The unequivocal highlight of this episode was Kyle MacLachlan. His lines had the potential to degenerate into slippery hamminess, and MacLachlan has been guilty of that this season, but he managed to avoid it here. The liens he was given were wonderfully overblown, but had an emotional core, and MacLachlan found that core and played to it. He was also having a hell of a lot of fun, reading lines that remind me of some of the better villains with a bubbly comedic quality. His under-the-surface anger matched with constant exasperation and genuine enthusiasm for the hunt for the ancient city (built by "blue angels" who came to destroy us all) made him a hoot to watch.
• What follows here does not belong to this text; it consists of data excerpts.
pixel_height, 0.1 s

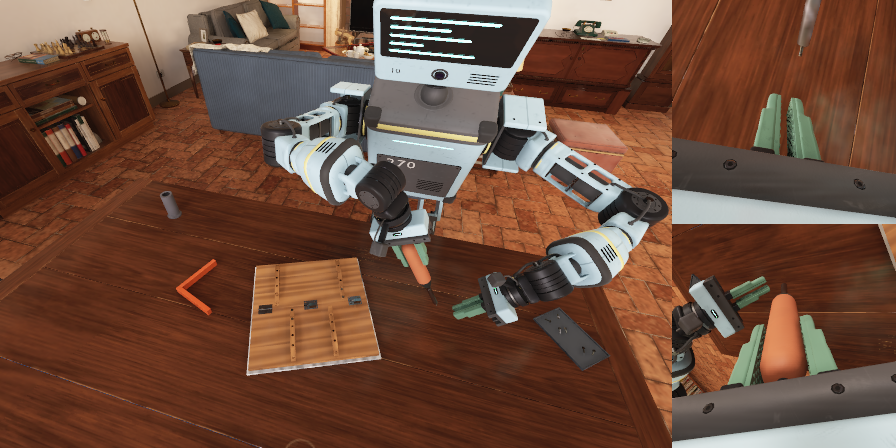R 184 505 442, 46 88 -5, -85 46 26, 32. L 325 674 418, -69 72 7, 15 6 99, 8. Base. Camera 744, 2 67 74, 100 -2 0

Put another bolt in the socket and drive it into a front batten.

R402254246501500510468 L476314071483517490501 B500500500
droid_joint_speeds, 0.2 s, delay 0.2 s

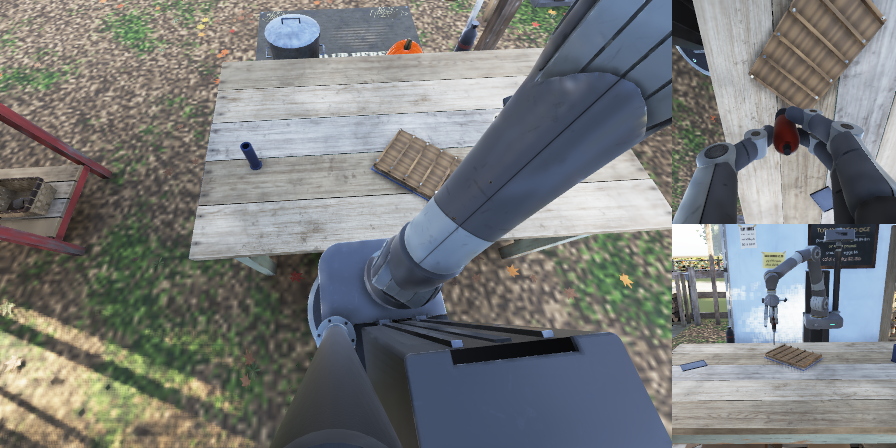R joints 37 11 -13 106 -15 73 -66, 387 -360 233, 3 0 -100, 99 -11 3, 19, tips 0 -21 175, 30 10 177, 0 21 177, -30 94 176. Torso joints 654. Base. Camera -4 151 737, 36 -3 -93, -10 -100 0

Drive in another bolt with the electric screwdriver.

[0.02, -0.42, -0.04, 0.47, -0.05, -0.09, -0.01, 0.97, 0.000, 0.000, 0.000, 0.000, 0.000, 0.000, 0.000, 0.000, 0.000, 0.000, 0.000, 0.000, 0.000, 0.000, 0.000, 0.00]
Reed Diamond doesn't seem to be having as much fun, or they aren't letting him have enough fun, as the meniacle Nazi commander, but Skye's dad is turning into an unexpected boon.

The weak link, unfortunately, was once again Ward. Not because Ward returned to his former boring self. He remains interesting in his evilness. And an episode focusing on his torturing his brother, attempting to find the rotten pit from what sprung his vile nature would have been fascinating. But sandwiched between these two stronger and more interconnected stories (Bobbi spent the episode getting into the head of Whitehall's number 2), it just didn't have the elbow room to develop as completely as it needed to, and paled in comparison to the flashbacks in terms of emotional weight. The conclusion too, the off-screen offing of his former life, left to be explained by a news cast (a lazy device, that) rolls off the episode like water off a duck, when it should have clung to the viewer's mind like a limpet. But that we've moved to the point where there were too many interesting stories being told in this episode, that one wasn't interesting enough, then that is a massive improvement from the way things used to be.